Enter Buster. The camera pans to reveal Buster perched on a clothing display, a stalk-straight living mannequin. Buster, desperate for a change of clothes, slips on the pants in which the thief left the cash. The store owner emerges to confront Buster in his newly acquired black suit and bowler (a reference to Chaplin's Tramp, perhaps?). Stuck between a cop and a hard place, Buster resignedly puts his hands in his pocket...but, wait, what's this? The wad of cash! Buster pays the store owner five dollars of his own money and then scampers away in his new duds.




Despite his evasive maneuvers, Buster is still being chased by the police. And not just one anymore but, in a recall of Cops, hundreds. He catches a passing trolley car and, in the film's best stunt, runs at pace with it until he allows himself to be carried away into the wind until he's completely horizontal, hanging onto the trolley rail by one hand--spectacular! Climbing onto the trolley, Buster thinks he's safe. He doesn't notice the car turning back around toward the police mob. He has to jump off the car and the chase is on foot once again.




A whole gaggle of cops chase Buster to the waterfront, where he makes a flying leap onto a debarking ferry.

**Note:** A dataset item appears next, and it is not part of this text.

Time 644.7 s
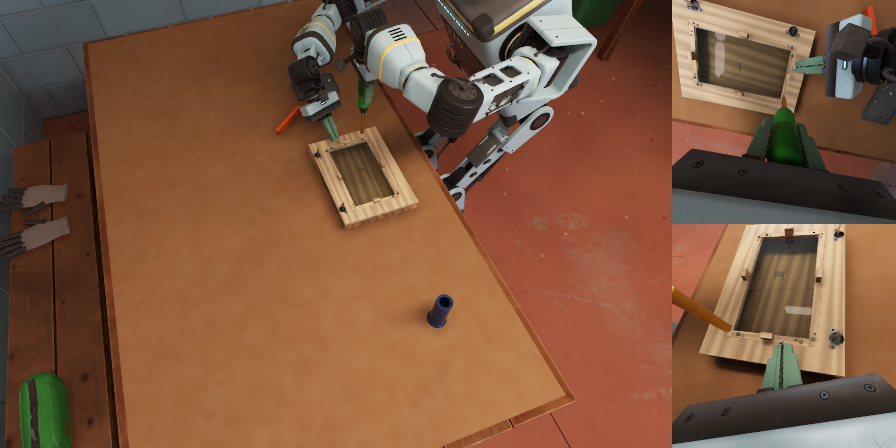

He makes the jump! Ah, success! He's doffing his porkpie to the coppers stranded on the dock, when...the ferry returns to the dock! The chase is back on. Desperate, Buster drops down onto the paddle wheel hoping to outsmart the cops. It seems he's home free...and then the boat starts to run again. And so does Buster--around and around, like a hamster. At first, it's a jaunty stride, then panic creeps into the gait. The water sloshes around his feet; he has to run!--which leads to slipping, falling, and tumbling, until he manages to grab hold of the outer wheel. Now he's securely fastened--and enjoying a nice head-soaking every 360 degrees. Finally, he makes a jump for it, into the ocean harbor. 


This sequence completes some nice parallel construction with the earlier tracking shot chase. Both are single shots of Buster accelerating into futility. It's a nice touch that reveals more about Keaton's genius as a director than perhaps the film does when taken on the whole.


Although free of the cops, Buster's humiliation is far from complete. He's caught by a crusty old fisherman and stung up with the rest of the fish. Back at the fiance's house, she receives a special delivery: Buster, battered and bruised with a crushed porkpie and a black eye. The girl's father doesn't miss a beat--he hands Buster the revolver. Off camera, we see a plume of gun smoke. The girl winces, her father comforts her. Is this the end of our beloved Buster? No, he missed! The father kicks Keaton squarely in the tuchus and right out the second story window. The End.


Daydreams has a lot going for it and I wish it was in better shape. It's easy to see Keaton's passion for staging authentic versions of every gag (if only the Hamlet scene was complete!). The film is characteristically dark, in keeping with the pessimism of Cops and the continuing suicide theme of Hard Luck and The Electric House. But even when little Buster fails and fails and fails, he never stops trying. Bullet-headed optimism in the face of preposterous, insurmountable odds is the Buster Keaton trademark, and the source of his pervasive popularity.